How to defeat BJP’s game plan ?

Given this portent of things to come, neither the Mamata Banerjee-led TMCs, nor the Bengali people who voted it back to power, should feel smug over its victory, and underestimate the Sangh Parivar’s capacity to wreak havoc in Bengal. They have to remember that the BJP has won 77 seats – a jump from three in the last assembly – and enjoys the loyalty of 38% of the Bengali voters. The Parivar has apparently built up a support base among more than one-third of the electorate. This poses a huge challenge not only to the TMC government, but also to the other political forces as well as civil society groups in Bengal that articulate the voices of secularism and religious tolerance.

Mamata Banerjee’s old style of governance – a combination of brutal intimidation of political opponents, malfeasance in commercial dealings, and softening of these rough edges by occasional announcements of sops and welfare measures, and populist demagogy – is not likely to work for long in the face of the threat from the BJP which has found a foothold in Bengal now. Her personal theatrical gimmicks , like sitting on `dharna’ at the CBI office in Kolkata in protest against the arrest of her ministers, may lead to violent confrontation with the BJP goons, backed by their MLAs, and provide the Centre with further excuse to intervene in the affairs of the state.

In order to curb BJP’s influence in Bengal, a more comprehensive and nuanced strategy is required.

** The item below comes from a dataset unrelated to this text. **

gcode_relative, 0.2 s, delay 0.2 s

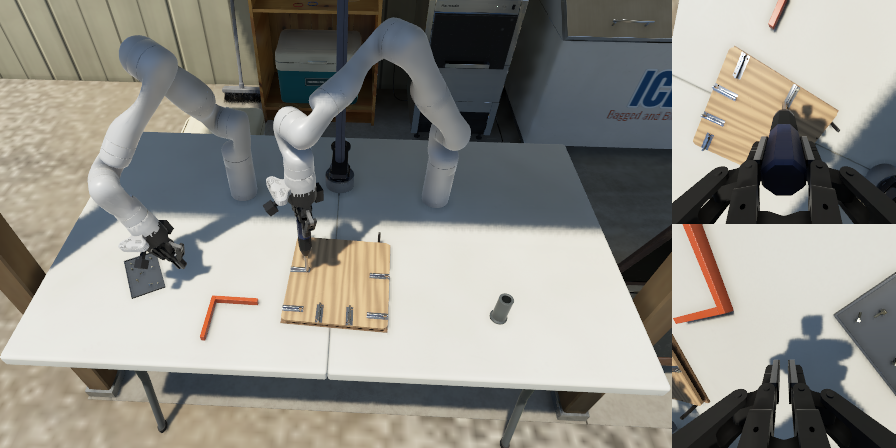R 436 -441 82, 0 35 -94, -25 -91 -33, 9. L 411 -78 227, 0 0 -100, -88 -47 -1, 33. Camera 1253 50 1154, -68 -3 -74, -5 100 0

To start with, Mamata must shed her arrogance and rein in her corrupt lieutenants and lumpen cadres. She will have to be inclusive in her political approach by reaching out to all secular and democratic political parties and along with them make a concerted effort to resist the Hindu communal forces and push them back, and wean away the 38 % who are brainwashed by the RSS `sakha’s, and swayed by Modi’s jingoism. Is Mamata willing to take on this new role ?

Sumanta Banerjee is a political commentator and writer, is the author of In The Wake of Naxalbari’ (1980 and 2008); The Parlour and the Streets: Elite and Popular Culture in Nineteenth-Century Calcutta (1989) and ‘Memoirs of Roads: Calcutta from Colonial Urbanization to Global Modernization.’ (2016).